Inevitably, a major revamp, or policy regime change is needed in the banking system in the Philippines as admonished in the site called www.qualitychange.org. There is hardly any more time to waste. The economies of Asia have undergone major upheavals, yet the Philippine economy is still in severe doldrums. The government does not have the political will to spur change, with its penchant for stealing taxpayers' money for personal aggrandizement.

Politicians maximally utilize persons like Ms. Janet Napoles who divert Philippine peso skims to the United States in suitcases without fear of the Anti-Money Laundering laws, Mr. Zaldy Co (who even ran for Congress himself and won), and many other fund fixers later masquerading as filthy rich financiers (outside of the Forbes List) to steal billions of money from the national treasury.

Much of the thievery is done through the pork barrel - discretionary public funds that are hardly accounted and form part of political accommodations, horse trading between the Executive branch and the Legislative, including the Judiciary.

With a public sector motivated by greed and wanton plunder of the national coffers often with the quiet collusion of members of the banking sector, there is absolutely no way for the government to censure and reform the banking industry simply because it has no moral ascendancy at all.

The Philippine President, Mr.
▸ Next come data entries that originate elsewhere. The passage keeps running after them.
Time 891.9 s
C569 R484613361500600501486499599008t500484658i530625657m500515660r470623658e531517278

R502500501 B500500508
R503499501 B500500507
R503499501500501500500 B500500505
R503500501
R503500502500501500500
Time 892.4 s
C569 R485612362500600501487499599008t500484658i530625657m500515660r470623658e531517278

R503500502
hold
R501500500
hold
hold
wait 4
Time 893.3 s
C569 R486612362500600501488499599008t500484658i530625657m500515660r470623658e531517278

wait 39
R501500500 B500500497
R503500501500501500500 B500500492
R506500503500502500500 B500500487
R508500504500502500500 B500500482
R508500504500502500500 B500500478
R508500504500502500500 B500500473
Benigno Simeon Cojuangco Aquino 3rd, does not want the pork barrel to be abolished, as evidenced by his own recent statement over national media in defense of the Disbursement Acceleration Program (DAP) that is a creative new name for pork barrel. Mr. Aquino the 3rd is adamant that he announced the DAP two years ago. Therefore, since the 3rd made a public disclosure of this benign, saintly kind of pork barrel, the spending thereof has to really be just and fair but only for all the horrible looking money making ogres concerned, the 3rd not excluded.

There is nothing in this sanitized, beatified, canonized pork barrel for the small entrepreneurs who need money for developmental projects.
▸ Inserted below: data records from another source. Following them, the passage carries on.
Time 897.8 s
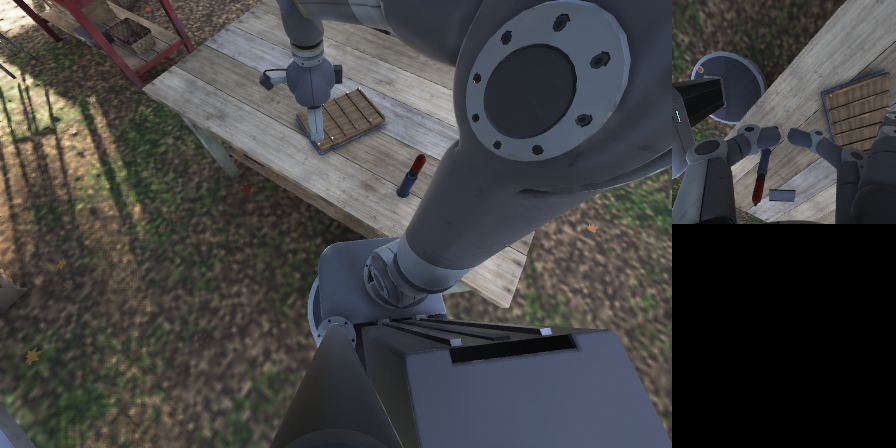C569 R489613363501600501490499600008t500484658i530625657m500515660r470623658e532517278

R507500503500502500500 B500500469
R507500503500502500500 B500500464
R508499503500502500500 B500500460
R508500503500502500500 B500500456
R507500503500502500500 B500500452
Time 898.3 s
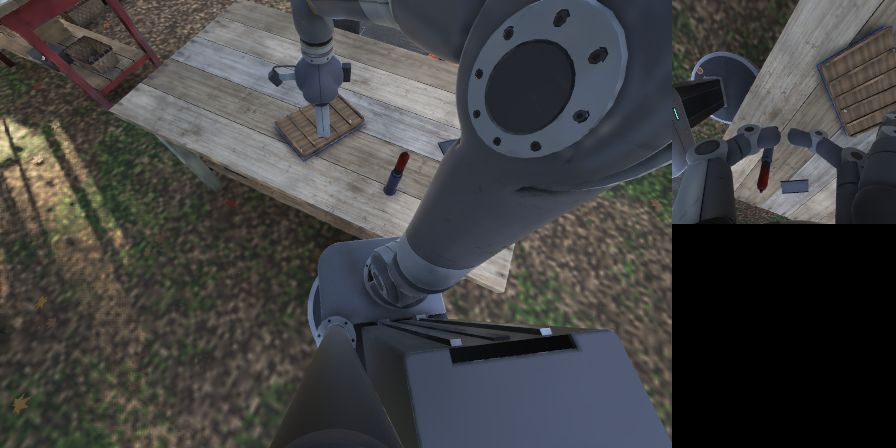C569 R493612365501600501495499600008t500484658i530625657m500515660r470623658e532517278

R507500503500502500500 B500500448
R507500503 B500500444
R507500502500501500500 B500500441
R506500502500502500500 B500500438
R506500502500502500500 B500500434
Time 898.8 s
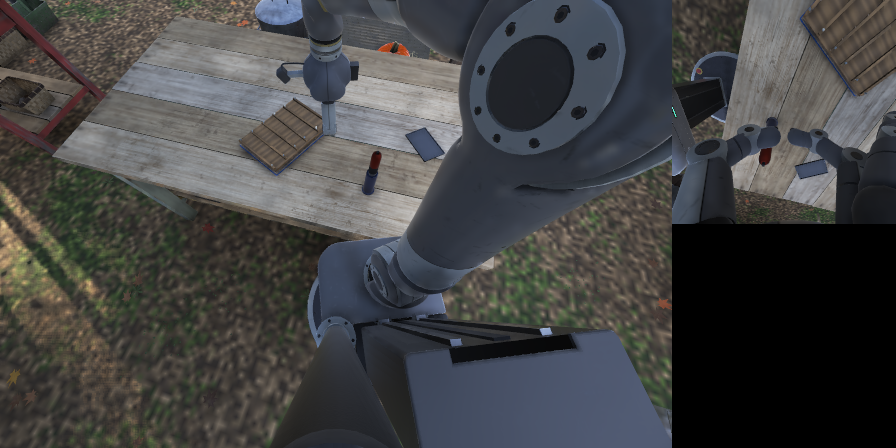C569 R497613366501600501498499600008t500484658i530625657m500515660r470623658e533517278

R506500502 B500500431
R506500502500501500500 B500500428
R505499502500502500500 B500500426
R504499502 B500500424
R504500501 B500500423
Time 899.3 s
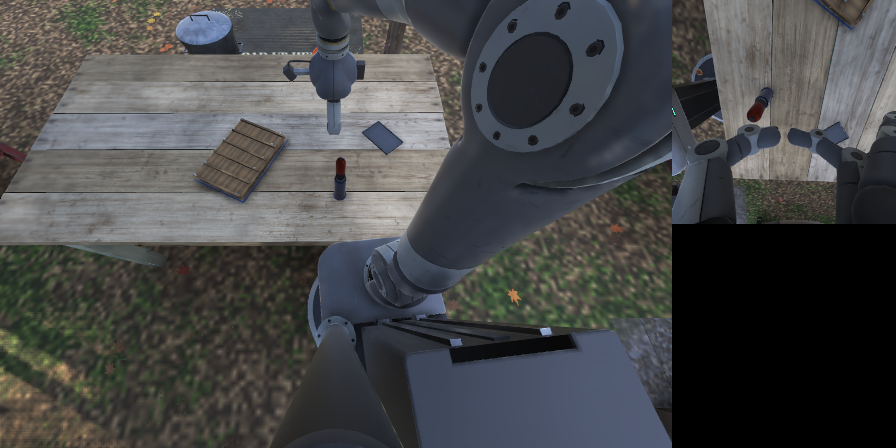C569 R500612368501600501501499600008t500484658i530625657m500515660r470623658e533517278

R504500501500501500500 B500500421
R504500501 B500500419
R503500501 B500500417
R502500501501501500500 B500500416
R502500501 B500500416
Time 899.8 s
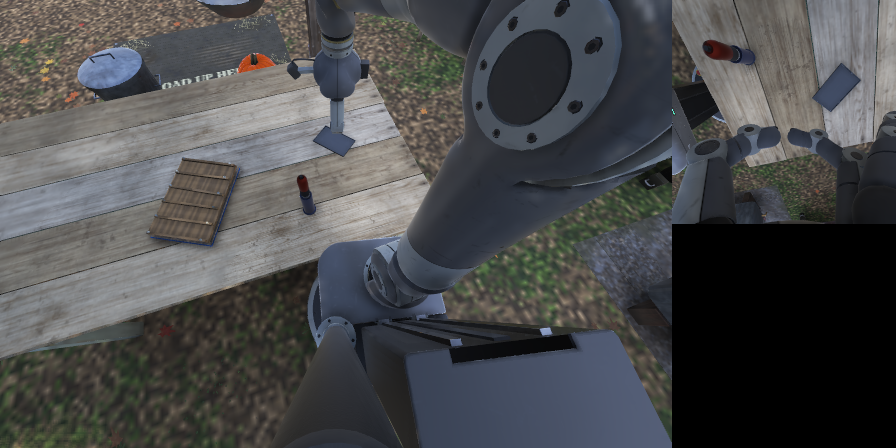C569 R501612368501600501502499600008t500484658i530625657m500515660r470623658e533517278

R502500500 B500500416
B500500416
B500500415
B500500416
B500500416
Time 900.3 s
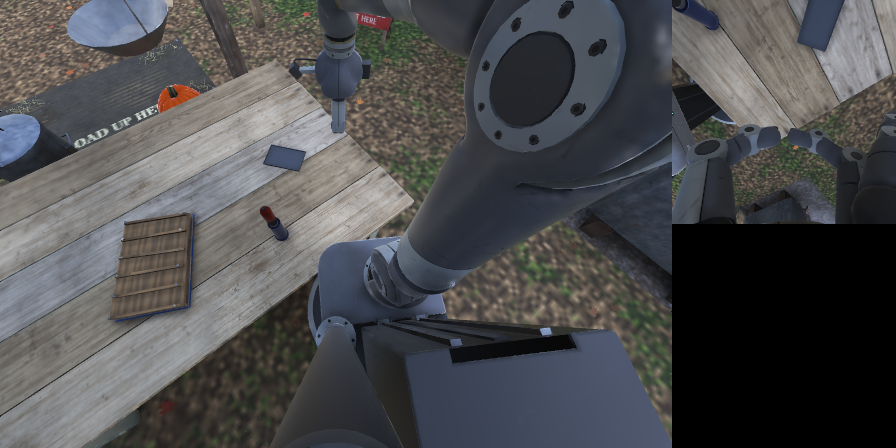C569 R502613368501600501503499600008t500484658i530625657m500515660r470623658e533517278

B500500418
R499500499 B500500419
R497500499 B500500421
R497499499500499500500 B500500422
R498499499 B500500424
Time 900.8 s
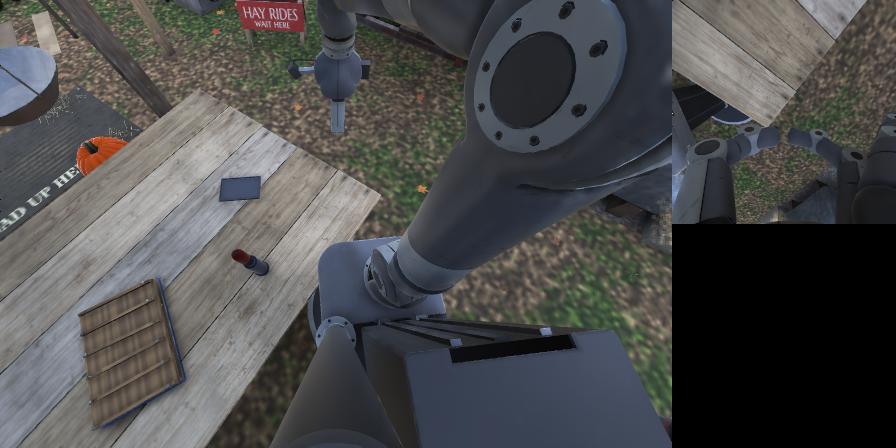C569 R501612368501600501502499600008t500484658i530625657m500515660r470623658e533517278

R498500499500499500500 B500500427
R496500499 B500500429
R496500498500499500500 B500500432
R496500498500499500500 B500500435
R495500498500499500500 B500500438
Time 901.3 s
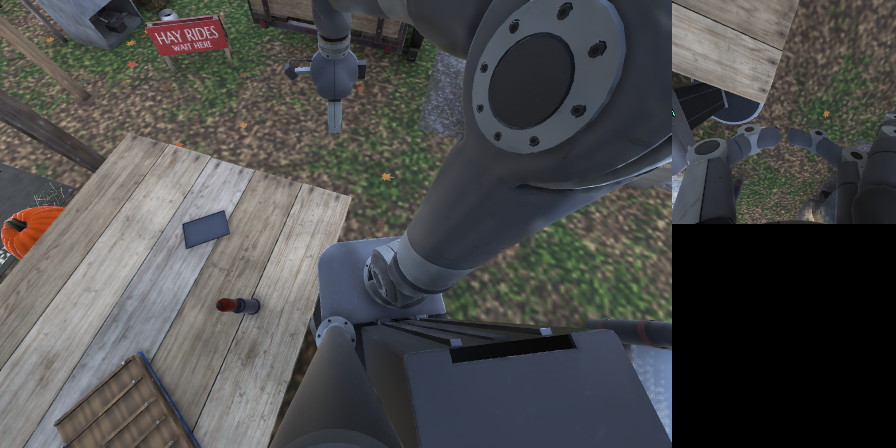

Any intervention that must be done to change the way things are being done in the banking system will be initiated by the citizenry as well as well meaning members of the private sector. The issue is not all about simple patriotism, love for country, but the obligation of the creatures sitting in comfortable niches to return to their host country a share of what they have amassed over the years and decades of siphoning the hard earned money of ordinary people in whose names the Philippine bonds and treasury bills are created, among other debentures that average citizens of the Republic are bound to pay for during their maturity.
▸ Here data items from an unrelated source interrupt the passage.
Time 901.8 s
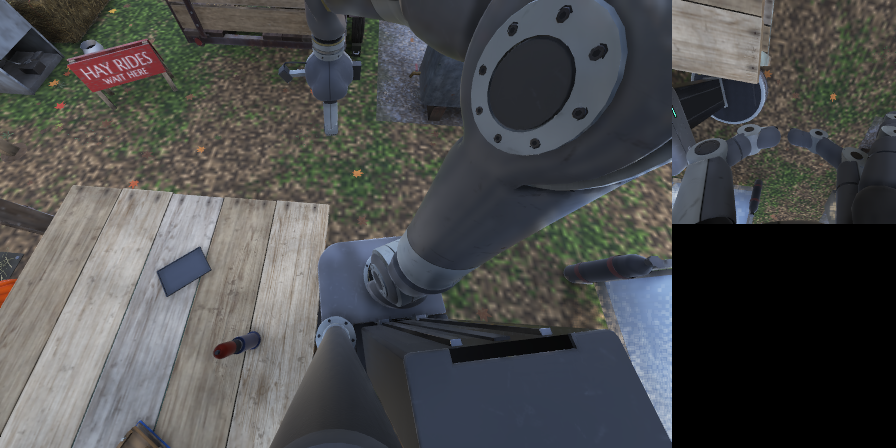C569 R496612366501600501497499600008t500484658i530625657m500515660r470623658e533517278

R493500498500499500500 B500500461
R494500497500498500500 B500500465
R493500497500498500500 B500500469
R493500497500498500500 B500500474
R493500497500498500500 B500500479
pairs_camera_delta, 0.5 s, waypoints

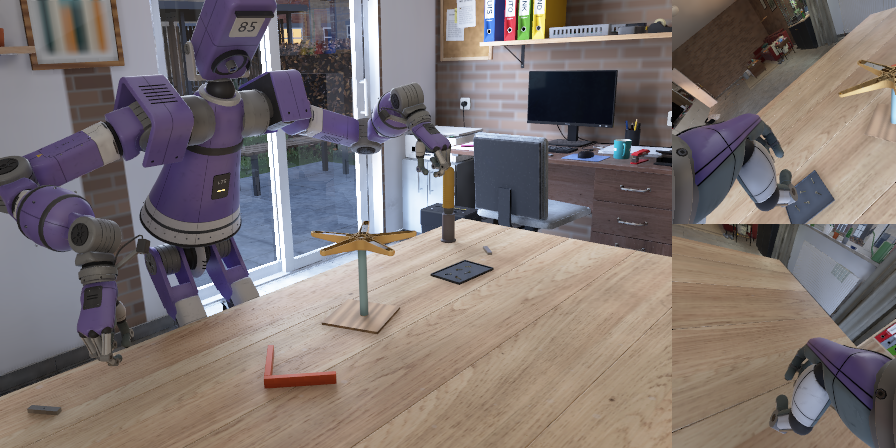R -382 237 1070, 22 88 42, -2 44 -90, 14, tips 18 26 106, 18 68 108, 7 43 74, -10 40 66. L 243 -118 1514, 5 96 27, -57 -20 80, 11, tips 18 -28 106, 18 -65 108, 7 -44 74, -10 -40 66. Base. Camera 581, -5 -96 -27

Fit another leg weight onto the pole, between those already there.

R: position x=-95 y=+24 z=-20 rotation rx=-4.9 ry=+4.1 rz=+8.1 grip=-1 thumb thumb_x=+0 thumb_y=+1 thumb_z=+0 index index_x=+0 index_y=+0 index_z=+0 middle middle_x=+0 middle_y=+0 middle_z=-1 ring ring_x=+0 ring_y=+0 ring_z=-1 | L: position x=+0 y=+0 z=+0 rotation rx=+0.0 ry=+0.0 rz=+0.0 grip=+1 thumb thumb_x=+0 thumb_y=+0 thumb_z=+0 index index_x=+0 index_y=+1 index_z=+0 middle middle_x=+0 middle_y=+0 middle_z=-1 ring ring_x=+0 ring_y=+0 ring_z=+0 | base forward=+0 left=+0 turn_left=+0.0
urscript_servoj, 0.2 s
No banker will not acknowledge this fact, but they close their eyes due to their all-consuming greed and insatiable lust for more and more money, without looking back to where they came from and who are the source of the incomes they derived from their very expert manipulation of currencies, notes, bonds, bills and all the shit in banking.
Philippines: Every average businessman in this country has to go through the eye of a needle to be accommodated by the banks. Businessman Mr. G. Go, actively engaged in small scale financial services for both big and small entrepreneurs says:
"There is an exception. You can always borrow big amounts from banks but you have to have pedigree. If you don't have pedigree forget about borrowing big even from the biggest banks. They won't even look at your loan application. How stupid is that?"
That about translates to this: Bankers look at clients as dogs, cats and cows. Those with pedigree are instantly good clients. and must be given service de luxe and with haste. Those without are immediately considered bad clients and cannot be serviced for big transactions ever.
In Masinag, an officer of RCBC Savings Bank, Ubaldo Sadiarin would go out of his way to offer something to drink to all his visiting customers. Mr. Sadiarin cannot look at his clients as animals, since animals normally don't take coffee, black, with or without sugar or milk. This banker does not only offer coffee, tea or juice. He painstakingly helps you obtain your loan and helps you be able to access the money at the fastest possible time. The fellow must not be the ordinary, brain damaged banker. However, this trait of said banker should not impel his own banking institution to think ill of him. In fact this bank manager should be pirated by the Department of Finance or the Bangko Sentral ng Pilipinas.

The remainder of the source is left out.